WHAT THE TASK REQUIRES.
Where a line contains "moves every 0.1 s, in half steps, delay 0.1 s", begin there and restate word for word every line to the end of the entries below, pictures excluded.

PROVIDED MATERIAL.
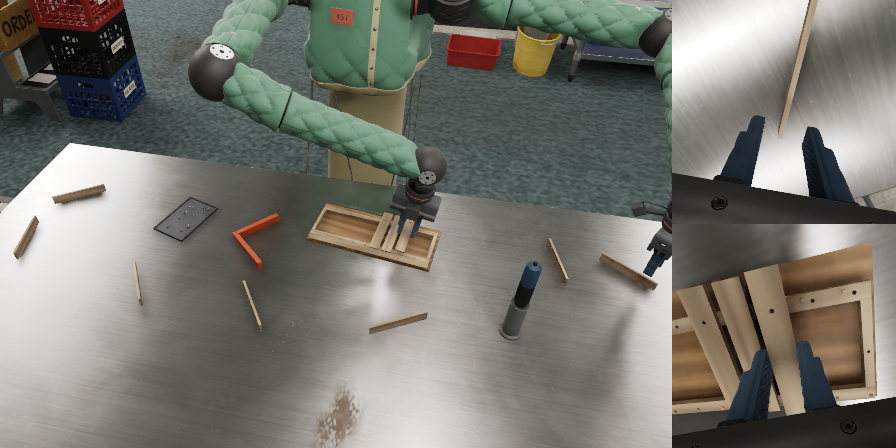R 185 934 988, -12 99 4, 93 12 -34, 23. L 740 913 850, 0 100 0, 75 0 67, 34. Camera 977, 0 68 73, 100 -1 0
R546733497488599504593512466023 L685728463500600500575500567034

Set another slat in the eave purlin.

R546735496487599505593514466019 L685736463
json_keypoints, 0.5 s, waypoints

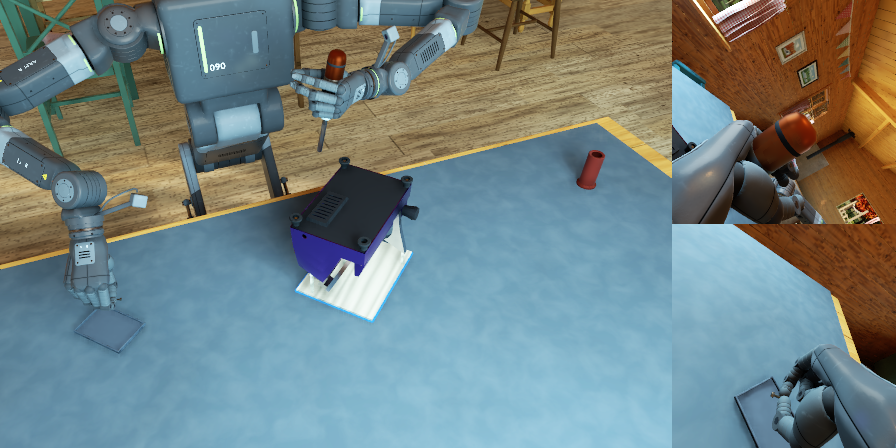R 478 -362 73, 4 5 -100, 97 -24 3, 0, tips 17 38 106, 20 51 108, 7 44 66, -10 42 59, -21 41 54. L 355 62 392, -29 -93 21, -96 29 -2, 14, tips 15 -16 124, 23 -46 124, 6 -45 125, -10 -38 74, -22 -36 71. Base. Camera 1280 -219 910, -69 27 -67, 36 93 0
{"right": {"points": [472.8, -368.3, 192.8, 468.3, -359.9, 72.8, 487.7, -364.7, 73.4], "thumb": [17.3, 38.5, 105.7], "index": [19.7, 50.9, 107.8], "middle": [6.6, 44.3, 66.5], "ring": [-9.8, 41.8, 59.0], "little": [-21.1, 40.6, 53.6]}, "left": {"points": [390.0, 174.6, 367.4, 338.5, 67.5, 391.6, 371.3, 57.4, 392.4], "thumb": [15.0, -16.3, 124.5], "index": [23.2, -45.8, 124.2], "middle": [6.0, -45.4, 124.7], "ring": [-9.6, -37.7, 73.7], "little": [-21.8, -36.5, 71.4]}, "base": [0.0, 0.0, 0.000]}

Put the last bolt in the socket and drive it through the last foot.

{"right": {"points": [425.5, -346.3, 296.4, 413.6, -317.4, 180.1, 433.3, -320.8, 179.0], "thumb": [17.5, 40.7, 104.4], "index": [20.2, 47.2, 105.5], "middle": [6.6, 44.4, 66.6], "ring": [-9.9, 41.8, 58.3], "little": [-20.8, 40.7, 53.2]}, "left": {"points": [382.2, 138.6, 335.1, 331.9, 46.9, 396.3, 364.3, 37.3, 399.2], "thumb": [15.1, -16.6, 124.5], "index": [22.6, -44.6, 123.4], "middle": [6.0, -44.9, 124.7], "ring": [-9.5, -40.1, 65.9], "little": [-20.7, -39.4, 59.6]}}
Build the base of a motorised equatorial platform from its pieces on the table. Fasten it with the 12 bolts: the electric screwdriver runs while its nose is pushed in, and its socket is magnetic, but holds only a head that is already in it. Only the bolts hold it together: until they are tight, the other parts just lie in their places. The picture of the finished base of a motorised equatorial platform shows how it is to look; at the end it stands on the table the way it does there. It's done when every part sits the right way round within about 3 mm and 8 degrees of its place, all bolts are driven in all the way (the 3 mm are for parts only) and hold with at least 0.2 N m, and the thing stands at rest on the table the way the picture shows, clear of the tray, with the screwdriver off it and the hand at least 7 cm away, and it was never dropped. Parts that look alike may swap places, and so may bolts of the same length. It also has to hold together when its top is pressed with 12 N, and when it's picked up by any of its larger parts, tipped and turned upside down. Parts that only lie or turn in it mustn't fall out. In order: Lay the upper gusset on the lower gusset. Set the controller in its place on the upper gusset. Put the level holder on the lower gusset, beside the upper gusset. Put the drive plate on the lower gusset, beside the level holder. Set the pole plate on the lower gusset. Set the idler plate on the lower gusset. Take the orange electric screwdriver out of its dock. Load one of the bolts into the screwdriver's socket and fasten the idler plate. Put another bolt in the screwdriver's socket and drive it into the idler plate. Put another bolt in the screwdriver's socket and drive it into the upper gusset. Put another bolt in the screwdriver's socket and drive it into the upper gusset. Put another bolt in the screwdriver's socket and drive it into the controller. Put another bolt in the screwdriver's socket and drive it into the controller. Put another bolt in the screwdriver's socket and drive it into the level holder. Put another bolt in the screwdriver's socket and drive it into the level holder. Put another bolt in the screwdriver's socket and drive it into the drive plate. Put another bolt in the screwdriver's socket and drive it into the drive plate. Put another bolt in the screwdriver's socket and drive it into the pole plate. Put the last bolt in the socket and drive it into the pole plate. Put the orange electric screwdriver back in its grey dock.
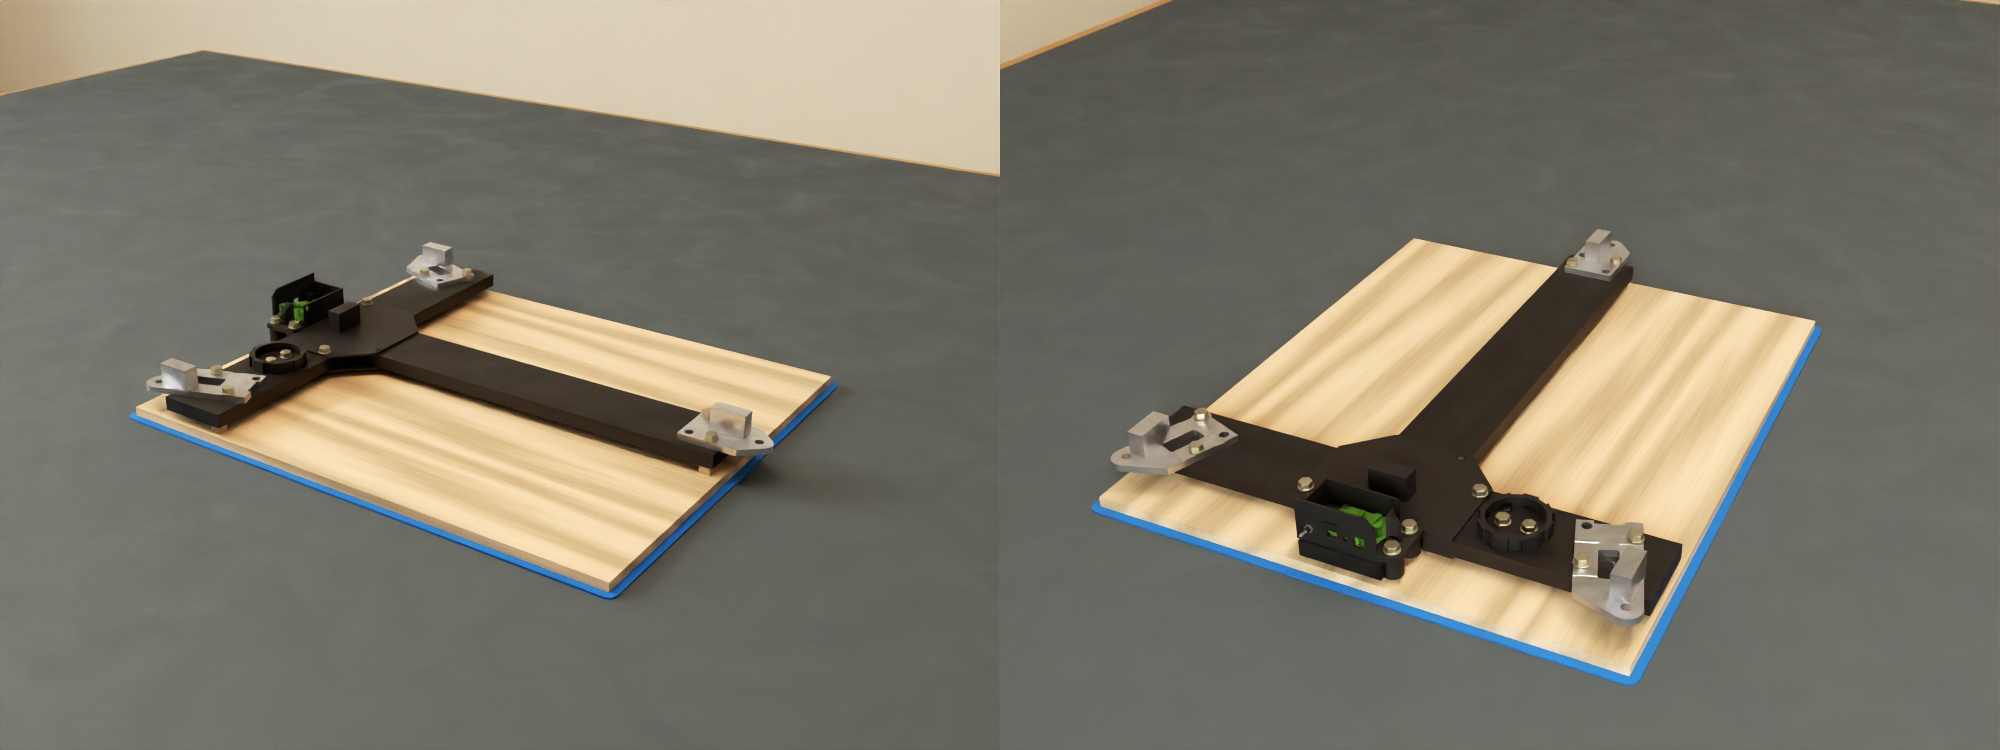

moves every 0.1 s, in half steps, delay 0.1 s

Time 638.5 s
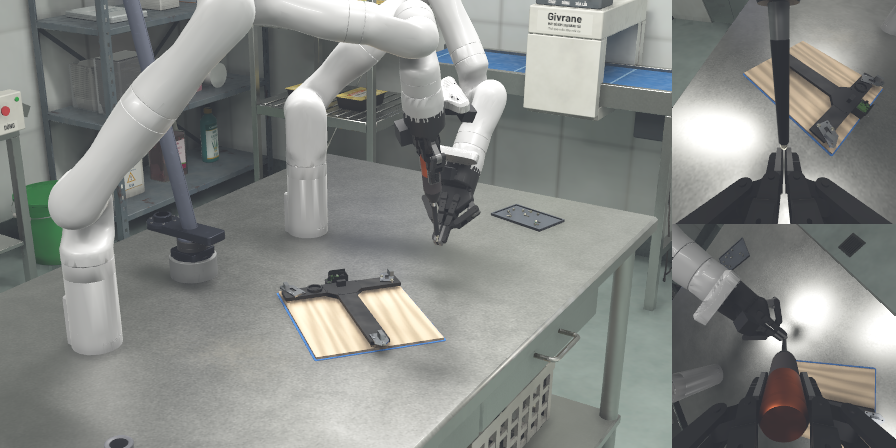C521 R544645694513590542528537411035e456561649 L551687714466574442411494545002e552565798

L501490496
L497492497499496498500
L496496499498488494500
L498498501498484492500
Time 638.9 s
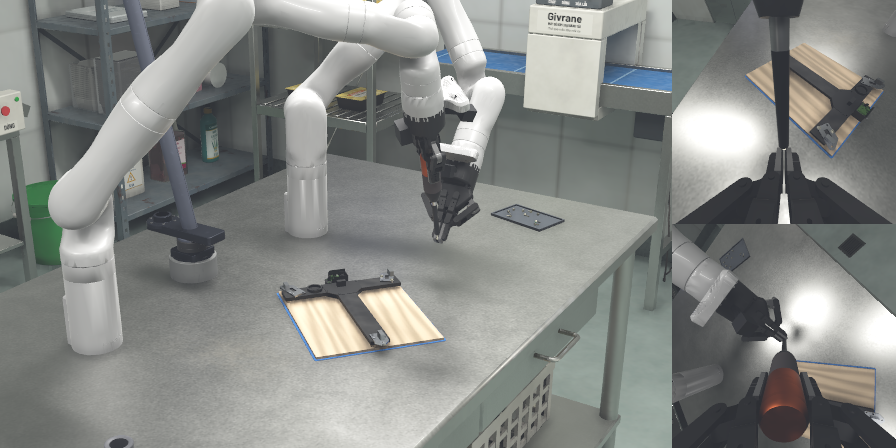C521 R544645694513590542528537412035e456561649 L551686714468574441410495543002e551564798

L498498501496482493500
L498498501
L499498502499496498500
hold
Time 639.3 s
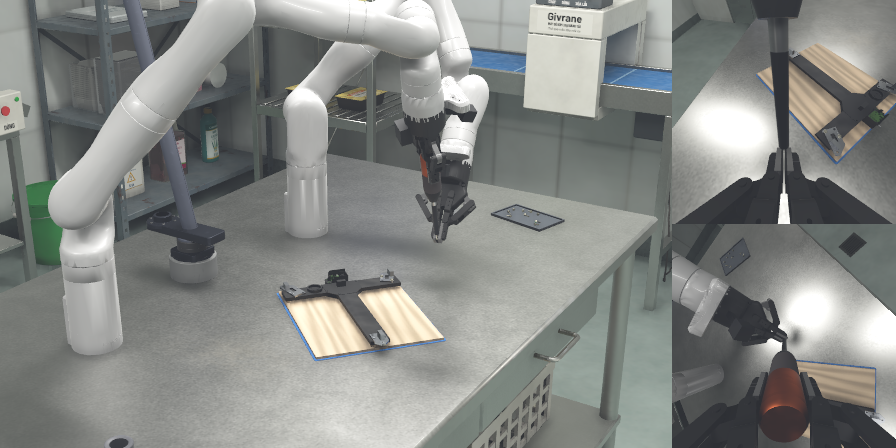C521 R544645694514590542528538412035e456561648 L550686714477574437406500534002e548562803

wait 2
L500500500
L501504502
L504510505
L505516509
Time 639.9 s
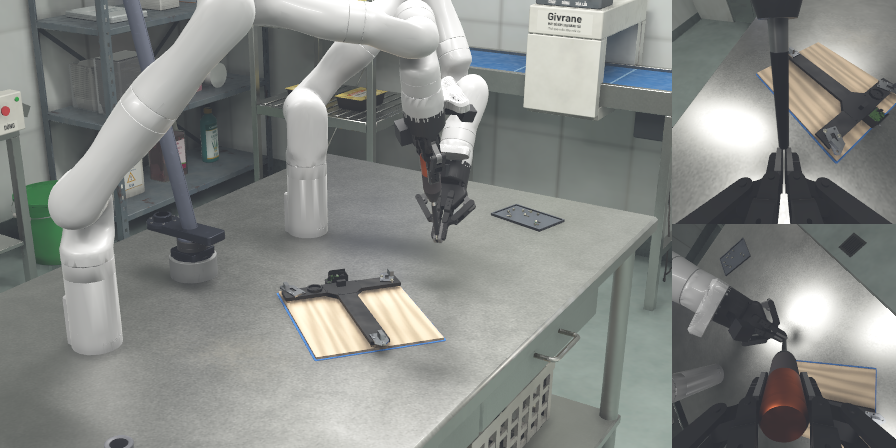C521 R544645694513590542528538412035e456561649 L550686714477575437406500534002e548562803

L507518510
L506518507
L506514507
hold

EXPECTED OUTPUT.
moves every 0.1 s, in half steps, delay 0.1 s

Time 638.5 s
C521 R544645694513590542528537411035e456561649 L551687714466574442411494545002e552565798

L501490496
L497492497499496498500
L496496499498488494500
L498498501498484492500
Time 638.9 s
C521 R544645694513590542528537412035e456561649 L551686714468574441410495543002e551564798

L498498501496482493500
L498498501
L499498502499496498500
hold
Time 639.3 s
C521 R544645694514590542528538412035e456561648 L550686714477574437406500534002e548562803

wait 2
L500500500
L501504502
L504510505
L505516509
Time 639.9 s
C521 R544645694513590542528538412035e456561649 L550686714477575437406500534002e548562803

L507518510
L506518507
L506514507
hold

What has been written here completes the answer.